The increasing number of rare sequence variations identified in the CFTR gene substantially complicates test interpretation and consequently genetic counseling of patients and families. Diagnostic laboratories have to face a risk for misclassification of mutations and variations, especially of missense type. To allow an accurate interpretation of variant pathogenicity the French CFTR database collects molecular and clinical data for more than 4,400 subjects (CF and CFTR-RD patients, patients analysed in the context of newborn screening, fetal bowel anomalies and compound heterozygous unaffected parents). We have recorded so far 690 different variants, including 34% that remains unclassified (also called UVs). Near 75% of these UVs are missense variations.
In order to predict missense variants pathogenicity, we used bioinformatics softwares assessing their impact on splicing and on protein function. Nineteen missense variants predicted to affect splicing were selected to be tested using functional analysis at both transcript and protein level. We thus promote a collaborative network. Six French laboratories specialized with CFTR genetics and functional studies are willing to join their skills in a common project: Bordeaux (P Fergelot), Brest (MP Audrezet), Créteil (P Fanen), Paris-Cochin (E Girodon), Poitiers (A Kitzis) and Montpellier (C Raynal).
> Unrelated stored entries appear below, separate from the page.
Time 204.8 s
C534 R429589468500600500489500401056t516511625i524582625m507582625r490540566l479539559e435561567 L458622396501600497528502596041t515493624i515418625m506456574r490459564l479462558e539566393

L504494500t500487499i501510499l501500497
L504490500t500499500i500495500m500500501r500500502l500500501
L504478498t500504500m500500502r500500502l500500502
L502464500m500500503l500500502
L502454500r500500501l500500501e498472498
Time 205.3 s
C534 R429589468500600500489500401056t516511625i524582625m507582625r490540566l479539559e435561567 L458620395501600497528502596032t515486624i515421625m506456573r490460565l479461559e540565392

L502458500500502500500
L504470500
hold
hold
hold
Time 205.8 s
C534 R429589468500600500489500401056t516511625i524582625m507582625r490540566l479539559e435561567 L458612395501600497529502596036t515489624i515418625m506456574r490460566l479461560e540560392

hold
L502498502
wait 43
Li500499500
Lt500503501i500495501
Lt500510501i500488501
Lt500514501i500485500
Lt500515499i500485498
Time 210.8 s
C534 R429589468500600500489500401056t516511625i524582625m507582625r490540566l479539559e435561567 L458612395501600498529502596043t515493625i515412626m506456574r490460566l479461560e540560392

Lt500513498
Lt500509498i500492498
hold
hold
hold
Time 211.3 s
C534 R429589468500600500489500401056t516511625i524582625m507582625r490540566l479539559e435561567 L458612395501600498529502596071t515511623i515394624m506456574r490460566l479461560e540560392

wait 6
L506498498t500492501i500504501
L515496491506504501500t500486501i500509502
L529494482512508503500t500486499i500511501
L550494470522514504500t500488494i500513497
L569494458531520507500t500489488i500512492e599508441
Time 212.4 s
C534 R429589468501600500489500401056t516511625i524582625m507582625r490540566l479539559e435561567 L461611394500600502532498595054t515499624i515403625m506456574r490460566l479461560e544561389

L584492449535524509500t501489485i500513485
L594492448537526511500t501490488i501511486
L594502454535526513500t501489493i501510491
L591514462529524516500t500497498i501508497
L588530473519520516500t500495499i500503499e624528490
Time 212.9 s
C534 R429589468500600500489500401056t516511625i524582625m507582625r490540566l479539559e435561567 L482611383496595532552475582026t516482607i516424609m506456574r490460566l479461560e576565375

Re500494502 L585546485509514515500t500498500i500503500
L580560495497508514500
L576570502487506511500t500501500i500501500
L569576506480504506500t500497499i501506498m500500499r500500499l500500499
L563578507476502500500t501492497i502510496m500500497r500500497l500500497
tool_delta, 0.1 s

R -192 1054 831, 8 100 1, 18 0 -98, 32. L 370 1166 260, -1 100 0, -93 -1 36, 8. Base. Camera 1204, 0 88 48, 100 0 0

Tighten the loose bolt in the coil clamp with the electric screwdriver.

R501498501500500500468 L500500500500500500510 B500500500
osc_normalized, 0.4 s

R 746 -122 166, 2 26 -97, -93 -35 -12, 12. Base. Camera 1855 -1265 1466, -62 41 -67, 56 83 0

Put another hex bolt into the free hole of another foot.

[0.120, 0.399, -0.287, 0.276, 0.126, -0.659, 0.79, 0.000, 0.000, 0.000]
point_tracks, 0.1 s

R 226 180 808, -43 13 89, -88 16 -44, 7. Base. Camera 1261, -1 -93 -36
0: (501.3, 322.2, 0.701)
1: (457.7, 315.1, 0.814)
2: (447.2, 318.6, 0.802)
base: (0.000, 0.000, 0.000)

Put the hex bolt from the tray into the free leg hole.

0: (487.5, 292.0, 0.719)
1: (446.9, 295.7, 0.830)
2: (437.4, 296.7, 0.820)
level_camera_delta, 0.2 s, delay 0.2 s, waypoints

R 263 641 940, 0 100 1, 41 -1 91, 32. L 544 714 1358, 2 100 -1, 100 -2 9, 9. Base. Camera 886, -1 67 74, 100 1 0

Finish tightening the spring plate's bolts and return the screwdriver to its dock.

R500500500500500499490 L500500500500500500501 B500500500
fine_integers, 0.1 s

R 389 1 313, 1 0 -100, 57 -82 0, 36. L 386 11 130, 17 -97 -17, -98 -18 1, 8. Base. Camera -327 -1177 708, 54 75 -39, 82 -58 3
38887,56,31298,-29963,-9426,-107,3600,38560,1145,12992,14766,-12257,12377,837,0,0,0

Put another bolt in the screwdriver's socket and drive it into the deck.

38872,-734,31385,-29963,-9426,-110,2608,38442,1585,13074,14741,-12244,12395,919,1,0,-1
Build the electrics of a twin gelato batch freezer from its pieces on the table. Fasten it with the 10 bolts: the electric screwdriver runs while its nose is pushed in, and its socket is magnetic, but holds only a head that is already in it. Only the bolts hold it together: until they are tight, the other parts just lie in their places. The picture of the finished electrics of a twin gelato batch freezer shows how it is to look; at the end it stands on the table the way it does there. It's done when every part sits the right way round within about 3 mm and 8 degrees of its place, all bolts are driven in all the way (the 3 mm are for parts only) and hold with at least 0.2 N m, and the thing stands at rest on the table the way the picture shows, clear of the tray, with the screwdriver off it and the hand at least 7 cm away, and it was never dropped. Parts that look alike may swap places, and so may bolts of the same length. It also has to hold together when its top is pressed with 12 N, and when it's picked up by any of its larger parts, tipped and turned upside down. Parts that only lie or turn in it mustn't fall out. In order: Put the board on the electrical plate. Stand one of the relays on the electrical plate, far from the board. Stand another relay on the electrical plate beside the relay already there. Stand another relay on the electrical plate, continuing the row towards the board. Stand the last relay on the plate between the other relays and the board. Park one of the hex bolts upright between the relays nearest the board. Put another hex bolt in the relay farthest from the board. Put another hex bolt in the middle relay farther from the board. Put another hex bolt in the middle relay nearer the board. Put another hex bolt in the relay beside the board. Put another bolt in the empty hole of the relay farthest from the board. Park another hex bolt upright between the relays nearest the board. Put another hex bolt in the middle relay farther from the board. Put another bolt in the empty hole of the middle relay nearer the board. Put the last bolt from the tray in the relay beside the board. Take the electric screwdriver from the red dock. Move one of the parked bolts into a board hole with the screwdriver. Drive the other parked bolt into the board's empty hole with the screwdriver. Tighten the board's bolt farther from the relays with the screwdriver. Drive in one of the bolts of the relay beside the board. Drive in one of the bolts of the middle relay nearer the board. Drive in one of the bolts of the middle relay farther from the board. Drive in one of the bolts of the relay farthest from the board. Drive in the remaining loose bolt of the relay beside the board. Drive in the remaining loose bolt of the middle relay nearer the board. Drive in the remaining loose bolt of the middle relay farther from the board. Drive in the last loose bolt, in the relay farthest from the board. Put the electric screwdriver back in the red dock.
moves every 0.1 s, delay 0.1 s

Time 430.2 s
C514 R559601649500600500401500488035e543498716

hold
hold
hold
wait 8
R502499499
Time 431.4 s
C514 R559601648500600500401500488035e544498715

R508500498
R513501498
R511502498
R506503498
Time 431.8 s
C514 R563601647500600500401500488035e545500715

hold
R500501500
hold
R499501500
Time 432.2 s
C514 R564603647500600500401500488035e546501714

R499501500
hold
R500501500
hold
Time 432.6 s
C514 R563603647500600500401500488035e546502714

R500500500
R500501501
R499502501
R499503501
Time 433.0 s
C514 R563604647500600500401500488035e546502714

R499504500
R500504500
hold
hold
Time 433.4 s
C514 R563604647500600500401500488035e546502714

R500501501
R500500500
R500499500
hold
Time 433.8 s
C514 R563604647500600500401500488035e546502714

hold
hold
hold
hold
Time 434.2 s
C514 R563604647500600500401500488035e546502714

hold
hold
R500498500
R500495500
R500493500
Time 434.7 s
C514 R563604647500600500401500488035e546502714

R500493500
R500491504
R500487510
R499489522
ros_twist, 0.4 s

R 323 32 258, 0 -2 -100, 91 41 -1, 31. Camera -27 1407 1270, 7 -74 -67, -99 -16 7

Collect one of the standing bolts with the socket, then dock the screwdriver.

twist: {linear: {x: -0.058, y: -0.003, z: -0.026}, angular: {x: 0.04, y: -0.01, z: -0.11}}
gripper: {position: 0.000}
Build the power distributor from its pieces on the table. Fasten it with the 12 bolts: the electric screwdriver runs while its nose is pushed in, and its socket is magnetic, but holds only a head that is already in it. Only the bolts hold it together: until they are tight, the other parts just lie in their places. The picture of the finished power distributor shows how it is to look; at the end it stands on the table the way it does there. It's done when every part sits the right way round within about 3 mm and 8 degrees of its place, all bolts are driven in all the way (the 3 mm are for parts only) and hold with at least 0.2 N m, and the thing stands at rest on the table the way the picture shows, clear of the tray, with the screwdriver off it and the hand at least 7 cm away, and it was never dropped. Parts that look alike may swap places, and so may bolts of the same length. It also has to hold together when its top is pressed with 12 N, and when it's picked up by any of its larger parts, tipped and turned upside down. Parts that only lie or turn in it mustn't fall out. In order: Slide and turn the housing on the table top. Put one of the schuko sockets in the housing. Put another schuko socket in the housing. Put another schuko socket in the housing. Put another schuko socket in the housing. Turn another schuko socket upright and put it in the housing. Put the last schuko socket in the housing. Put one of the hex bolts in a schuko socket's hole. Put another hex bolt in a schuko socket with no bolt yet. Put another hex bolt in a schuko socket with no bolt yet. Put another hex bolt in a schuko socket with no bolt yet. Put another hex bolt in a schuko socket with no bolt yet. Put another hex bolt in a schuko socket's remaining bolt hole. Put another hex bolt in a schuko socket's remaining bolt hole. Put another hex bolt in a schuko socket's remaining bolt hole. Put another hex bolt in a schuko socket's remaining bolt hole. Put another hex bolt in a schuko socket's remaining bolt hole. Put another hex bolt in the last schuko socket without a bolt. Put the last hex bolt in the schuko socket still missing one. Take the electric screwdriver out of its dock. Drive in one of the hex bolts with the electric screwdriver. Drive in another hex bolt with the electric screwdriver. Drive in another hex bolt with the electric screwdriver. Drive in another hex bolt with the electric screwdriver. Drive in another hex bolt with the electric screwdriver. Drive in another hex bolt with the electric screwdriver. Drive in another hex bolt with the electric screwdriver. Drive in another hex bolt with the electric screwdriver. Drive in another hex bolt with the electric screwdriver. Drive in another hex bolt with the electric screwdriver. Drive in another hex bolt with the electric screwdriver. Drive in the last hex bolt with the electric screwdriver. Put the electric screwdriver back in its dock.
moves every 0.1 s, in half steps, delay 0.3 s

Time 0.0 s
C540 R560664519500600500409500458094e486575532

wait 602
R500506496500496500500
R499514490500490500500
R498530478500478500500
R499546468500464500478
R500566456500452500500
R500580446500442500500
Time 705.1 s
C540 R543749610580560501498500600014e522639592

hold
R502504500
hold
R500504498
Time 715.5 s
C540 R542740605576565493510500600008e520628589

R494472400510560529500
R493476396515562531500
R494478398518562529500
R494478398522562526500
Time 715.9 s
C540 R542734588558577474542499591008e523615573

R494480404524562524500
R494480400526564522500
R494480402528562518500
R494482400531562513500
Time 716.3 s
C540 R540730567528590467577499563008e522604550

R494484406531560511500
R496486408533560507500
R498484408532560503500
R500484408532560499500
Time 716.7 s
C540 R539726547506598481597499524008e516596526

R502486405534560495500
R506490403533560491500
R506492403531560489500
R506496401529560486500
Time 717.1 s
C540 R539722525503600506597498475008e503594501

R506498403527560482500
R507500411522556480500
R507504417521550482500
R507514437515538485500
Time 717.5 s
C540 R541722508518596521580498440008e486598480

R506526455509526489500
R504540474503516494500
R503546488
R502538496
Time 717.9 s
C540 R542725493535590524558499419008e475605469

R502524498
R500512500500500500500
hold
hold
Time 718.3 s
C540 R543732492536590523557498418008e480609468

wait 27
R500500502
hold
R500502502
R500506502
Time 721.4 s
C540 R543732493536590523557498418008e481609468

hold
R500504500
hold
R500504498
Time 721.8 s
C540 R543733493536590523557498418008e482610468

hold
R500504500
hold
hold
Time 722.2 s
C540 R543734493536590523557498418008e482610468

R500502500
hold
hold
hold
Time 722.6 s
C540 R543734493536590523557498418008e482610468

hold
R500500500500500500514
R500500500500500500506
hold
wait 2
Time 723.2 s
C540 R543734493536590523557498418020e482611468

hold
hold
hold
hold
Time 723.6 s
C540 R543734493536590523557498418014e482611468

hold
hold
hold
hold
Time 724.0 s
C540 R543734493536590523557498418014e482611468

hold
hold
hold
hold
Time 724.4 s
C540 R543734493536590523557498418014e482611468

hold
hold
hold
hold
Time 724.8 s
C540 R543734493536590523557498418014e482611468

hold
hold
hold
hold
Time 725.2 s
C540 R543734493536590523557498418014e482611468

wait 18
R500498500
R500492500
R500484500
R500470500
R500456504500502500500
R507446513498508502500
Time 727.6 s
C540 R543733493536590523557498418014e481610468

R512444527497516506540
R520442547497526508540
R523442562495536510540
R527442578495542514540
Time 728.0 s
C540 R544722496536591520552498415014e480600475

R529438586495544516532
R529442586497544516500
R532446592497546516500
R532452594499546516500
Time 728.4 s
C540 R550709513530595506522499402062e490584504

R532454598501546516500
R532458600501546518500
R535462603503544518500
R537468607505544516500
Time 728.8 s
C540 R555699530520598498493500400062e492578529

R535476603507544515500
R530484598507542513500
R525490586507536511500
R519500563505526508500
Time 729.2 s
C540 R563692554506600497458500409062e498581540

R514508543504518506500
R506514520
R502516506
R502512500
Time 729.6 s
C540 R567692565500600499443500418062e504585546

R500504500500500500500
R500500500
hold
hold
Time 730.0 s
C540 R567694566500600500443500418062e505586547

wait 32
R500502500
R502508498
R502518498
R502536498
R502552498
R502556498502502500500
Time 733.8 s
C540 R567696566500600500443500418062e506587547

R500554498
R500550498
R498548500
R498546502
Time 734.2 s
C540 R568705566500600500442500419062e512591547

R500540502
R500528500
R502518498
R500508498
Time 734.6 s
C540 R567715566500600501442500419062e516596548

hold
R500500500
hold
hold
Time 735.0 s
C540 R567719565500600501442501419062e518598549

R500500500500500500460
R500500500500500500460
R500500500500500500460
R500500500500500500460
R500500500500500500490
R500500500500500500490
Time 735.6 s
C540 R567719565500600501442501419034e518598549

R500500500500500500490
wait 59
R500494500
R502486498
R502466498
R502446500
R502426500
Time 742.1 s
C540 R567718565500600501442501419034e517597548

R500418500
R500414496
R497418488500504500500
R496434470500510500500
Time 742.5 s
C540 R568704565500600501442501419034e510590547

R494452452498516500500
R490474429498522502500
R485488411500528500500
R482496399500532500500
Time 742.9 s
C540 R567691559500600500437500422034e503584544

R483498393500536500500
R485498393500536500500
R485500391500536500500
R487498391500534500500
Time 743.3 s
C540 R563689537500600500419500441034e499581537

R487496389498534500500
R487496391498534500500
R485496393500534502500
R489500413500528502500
First, we will perform in vitro assays using a minigene approach to test splicing defects. Then, we will assess the impact on transcripts by RNA quantification and stability studies. Finally, effect on protein function will be assessed by analyzing protein maturation (by Western Blotting), intracellular trafficking (by immunofluorescence) and CFTR channel activity (by Cl- efflux measurement).
By implementing these combined approaches, we expect to (i) assess missense pathogenicity and help to classify mutations and variations for the purposes of diagnosis and genetic counseling, (ii) characterize the functional mechanisms involved, (iii) improve our knowledge on genotype/phenotype correlations and (iv) improve data on the reliability of bioinformatics softwares used to select candidate variants.
Despite the high complexity of CFTR disorders, improving our knowledge of their pathogenic mechanisms will help the classification of mutation according to the mechanisms by which they disrupt CFTR function, and will also help to target new molecules therapies for CF patients.